In 1927, the Parisian dealer René Gimpel recorded in his diary that a week after the painting had been bought by the Louvre, museum officials learned that twenty years earlier people had seen an inscription “Mon portrait” on the reverse of the canvas, signed by an artist of the second half of the century. However, after the canvas was relined, no one could remember the name of that artist. Gimpel’s tale was not taken seriously, however, especially because it was thought that the painting had not been relined. Not until 2002, when the painting was in the Louvre’s conservation laboratories, was it realized that the painting had indeed been relined. Once the relining was removed, the old signature was revealed fully: “Jn Ant. Julien de Parme. / Peint par lui même, à l’âge de / 39 ans, en 1777.” The enigma might now seem resolved, were it not that, as Marie-Catherine Sahut has pointed out, the painter’s age in 1777 was not thirty-nine but a few years older.
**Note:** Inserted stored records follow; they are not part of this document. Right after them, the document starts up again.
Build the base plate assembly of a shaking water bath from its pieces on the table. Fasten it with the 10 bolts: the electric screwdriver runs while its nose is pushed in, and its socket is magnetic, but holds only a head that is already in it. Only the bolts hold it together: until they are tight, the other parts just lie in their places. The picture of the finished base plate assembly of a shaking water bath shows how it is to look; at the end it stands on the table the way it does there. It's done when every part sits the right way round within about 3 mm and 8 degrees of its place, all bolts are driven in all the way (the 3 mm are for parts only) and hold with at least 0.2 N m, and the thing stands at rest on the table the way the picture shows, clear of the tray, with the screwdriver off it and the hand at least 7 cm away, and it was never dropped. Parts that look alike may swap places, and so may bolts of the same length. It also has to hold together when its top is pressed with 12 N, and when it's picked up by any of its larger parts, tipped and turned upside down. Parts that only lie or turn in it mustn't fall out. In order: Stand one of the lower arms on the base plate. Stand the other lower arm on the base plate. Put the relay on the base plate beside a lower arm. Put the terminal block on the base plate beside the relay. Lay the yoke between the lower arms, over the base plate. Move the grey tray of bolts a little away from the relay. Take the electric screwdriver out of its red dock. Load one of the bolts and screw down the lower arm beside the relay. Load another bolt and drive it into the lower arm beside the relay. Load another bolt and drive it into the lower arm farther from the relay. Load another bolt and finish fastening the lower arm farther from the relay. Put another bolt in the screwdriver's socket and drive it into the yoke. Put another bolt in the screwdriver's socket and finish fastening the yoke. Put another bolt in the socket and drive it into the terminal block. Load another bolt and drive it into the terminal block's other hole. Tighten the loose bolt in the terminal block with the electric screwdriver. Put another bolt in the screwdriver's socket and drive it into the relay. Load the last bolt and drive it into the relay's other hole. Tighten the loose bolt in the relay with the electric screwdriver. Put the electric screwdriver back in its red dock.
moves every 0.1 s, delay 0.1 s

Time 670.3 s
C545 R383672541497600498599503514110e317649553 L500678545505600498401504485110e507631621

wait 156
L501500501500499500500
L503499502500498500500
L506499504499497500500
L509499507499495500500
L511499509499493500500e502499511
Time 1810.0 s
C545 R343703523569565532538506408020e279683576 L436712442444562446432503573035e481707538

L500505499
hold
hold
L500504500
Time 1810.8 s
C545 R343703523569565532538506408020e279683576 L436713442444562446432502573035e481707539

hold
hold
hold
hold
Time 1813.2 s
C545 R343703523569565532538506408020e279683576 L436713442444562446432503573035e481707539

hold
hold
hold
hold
Jean Antoine Julien (1736-1799), a Swiss-born artist, is best remembered as a history painter who trained in Paris and then in Rome, before returning to Paris. Significantly, in his early career he had supported himself as a portraitist, yet none of those early portraits survived, which helps to explain why the Louvre picture had not previously been associated with his name. The great irony is that a monographic exhibition of Julien’s work was held in Rancate (Switzerland) and Parma in 1999-2000, a scant few years before this self-portrait was identified.